If the cause of the seizures are unlikely to be easily or quickly corrected, once diagnosis of a seizure is made, the mainstay of treatment is pharmacotherapy with anti-epileptic drugs. Phenobarbital is the first line anti-seizure medication in neonatal seizures, regardless of the cause of the seizure. Phenytoin, levetiracetam, midazolam and lidocaine are used as second line agents. Almost 66% of patients with acute symptomatic seizures, don't have a complete response to the initial dose administered regardless of the medication.

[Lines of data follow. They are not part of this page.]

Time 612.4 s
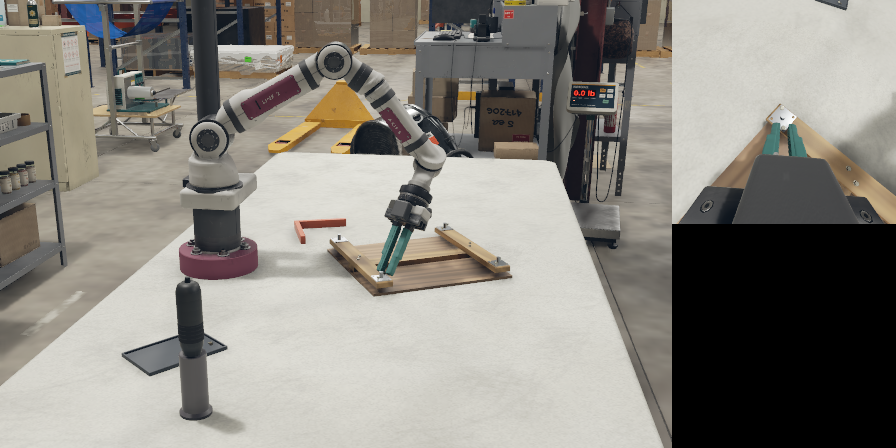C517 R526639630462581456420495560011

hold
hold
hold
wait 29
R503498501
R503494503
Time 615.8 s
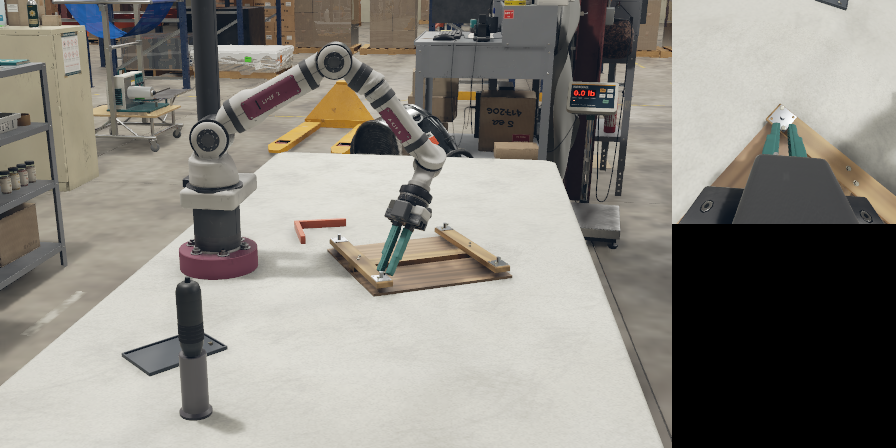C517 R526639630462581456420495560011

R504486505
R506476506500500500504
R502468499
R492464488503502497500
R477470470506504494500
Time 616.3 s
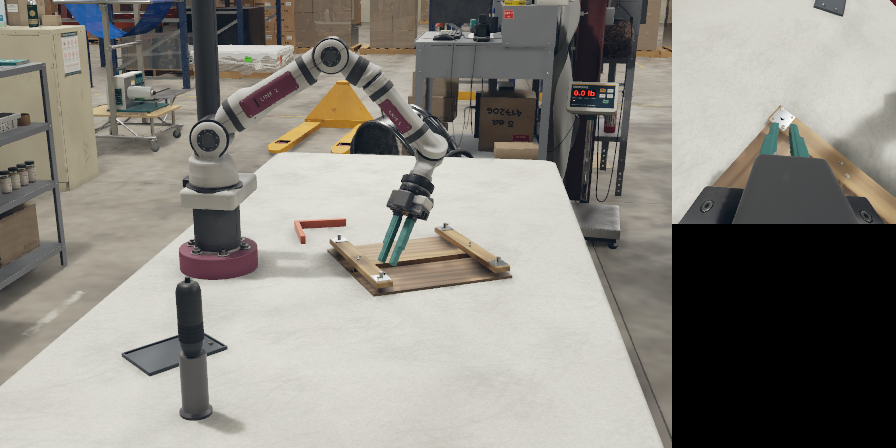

Term or near term infants with moderate to severe hypoxic ischemic encephalopathy causing neonatal seizures may be treated with therapeutic hypothermia.

== Outcomes ==
With prompt diagnosis, mortality after diagnosis of neonatal seizures has decreased dramatically from an estimated 33% in the 1990s to around 10% in the 2010s. Underlying cause of the seizure remains the greatest predictor of ongoing seizures and neurologic problems later in life. Controversy remains with the extent of damage the seizures themselves cause. Clinician consensus is that frequent or intractable seizures (status epilepticus) leads to neuronal damage and are associated with later neurodevelopment problems.

Infants that are premature, have hypoxemic ischemic encephalopathy, CNS infection, severe intraventricular hemorrhage, structural central nervous system defect, or severely abnormal EEG tracings have a worse prognosis.

Low Apgar scores, need for resuscitation at birth, and perinatal distress place the neonate at greater risk for seizures".

For all infants with neonatal seizures regardless of cause, the rate of subsequent seizures during childhood is estimated between 10 and 20%. Infants who survive severe global HIE have the highest rate of epilepsy later in life.

Untreated or repeated neonatal seizures, especially prolonged seizures or status epilepticus, are associated with hippocampal sclerosis later in life.

== Epidemiology ==
It is difficult to determine the incidence of seizures in the neonatal period. Estimations range between 1-5 per 1,000 live births, with other estimates being 1.1 cases per 1,000 live births in full term infants and 14 cases per 1,000 live births in preterm infants. The actual rate of seizures during the neonatal period may be higher due to a lack of accurate diagnosis of sub-clinical seizure activity without continuous EEG monitoring. The epidemiology moreover varies in high-income countries (HIC) from that in low-income ones (LIC). The incidence is estimated to be 1-3 per 1000 live births in HIC whereas it ranges from 36 to 90 per live birth in LIC. Acute causes of seizures (hypoxemic ischemic encephalopathy, infection, intracranial hemorrhage, stroke, etc.) are more common than the first episode of neonatal epilepsy syndromes.

== Research directions ==
Since interpretation of continuous EEG monitoring requires a trained neurologist, automated interpretation software has been proposed. Algorithms and machine learning have been studied, however logistical and mathematic challenges remain.